As a general matter, making findings of nonsubmittal or substantial inadequacy are well within the EPA's authority. While we recognize the commenter's concern regarding the timing of SIP submissions, we expect that the length of the second implementation period will be sufficient to secure the emission reductions necessary for reasonable progress. The EPA anticipates that the experience states and the EPA have gained from the first round of regional haze planning will result in a more efficient process of SIP submission and review moving forward. Furthermore, the EPA has clarified in the final rule that whether or not a control measure can be installed and become operational before the end of the planning period is not a factor in determining whether that measure is necessary to achieve reasonable progress. Thus, the length of the implementation period should not be a barrier to achieving the emission reductions identified by the reasonable progress analysis. Finally, this rule change grants states additional time up front (before 2021) for regional haze planning and analysis and thus makes it more likely they will submit their SIP revisions for the second implementation period either on or ahead of schedule.

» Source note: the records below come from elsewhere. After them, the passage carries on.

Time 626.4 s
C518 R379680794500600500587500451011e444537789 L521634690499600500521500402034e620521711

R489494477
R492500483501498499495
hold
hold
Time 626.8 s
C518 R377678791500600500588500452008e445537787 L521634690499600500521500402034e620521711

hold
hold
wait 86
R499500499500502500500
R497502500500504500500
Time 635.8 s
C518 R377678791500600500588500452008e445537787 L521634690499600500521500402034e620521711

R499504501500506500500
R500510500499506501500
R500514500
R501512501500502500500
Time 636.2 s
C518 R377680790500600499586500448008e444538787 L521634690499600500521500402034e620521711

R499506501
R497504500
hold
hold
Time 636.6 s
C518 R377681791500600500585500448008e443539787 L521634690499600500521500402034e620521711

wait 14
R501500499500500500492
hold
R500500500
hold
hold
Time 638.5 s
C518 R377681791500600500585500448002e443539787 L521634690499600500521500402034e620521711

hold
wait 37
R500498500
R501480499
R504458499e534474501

Some commenters contended that the EPA's rationales do not justify the proposed extension, and that giving states an additional 3 years to coordinate their planning would frustrate Congress's policy goals and impair human health. One commenter said that the EPA should evaluate the public health impacts of its proposal to delay the SIP deadline to 2021. We disagree with these comments. As we explained at proposal, the RHR requires states to include the impacts of other regulatory programs when developing their regional haze SIPs. Many industries, including the utility sector, are currently in the midst of developing mid- to long-term plans that will govern how they navigate the numerous recent additions to the regulatory landscape that include, but are not limited to, the programs discussed in the proposal and mentioned previously (
Decisions that states and regulated entities make in response to one program may affect the options available for addressing their regional haze obligations, and vice versa. Providing time for regulated entities to coordinate their planning will allow them to design pollution control strategies that make efficient and effective use of their resources over the long term. Congress's goal of attaining natural visibility conditions will not be achieved in the next implementation period—it is necessarily a longer-term effort that will require states and regulated entities to make careful, considered decisions about how to balance the requirement to achieve sustained and sustainable visibility improvement moving forward with their business, regulatory and other priorities. Additionally, with the extension of the due date for the second implementation period SIPs, we are maintaining 2028 as the end date of the implementation period. We thus disagree that providing states 3 additional years to coordinate planning is inconsistent with continuing to make reasonable progress towards the ultimate goal of natural visibility conditions. We also disagree that providing 3 additional years will seriously undermine the goal of coordinated, regional planning among states. While we are aware that some states in the eastern U.S. are considering submitting SIPs before July 31, 2021, these states are coordinating among themselves on their technical analyses and they have not indicated that the extension will obstruct their coordination with other states.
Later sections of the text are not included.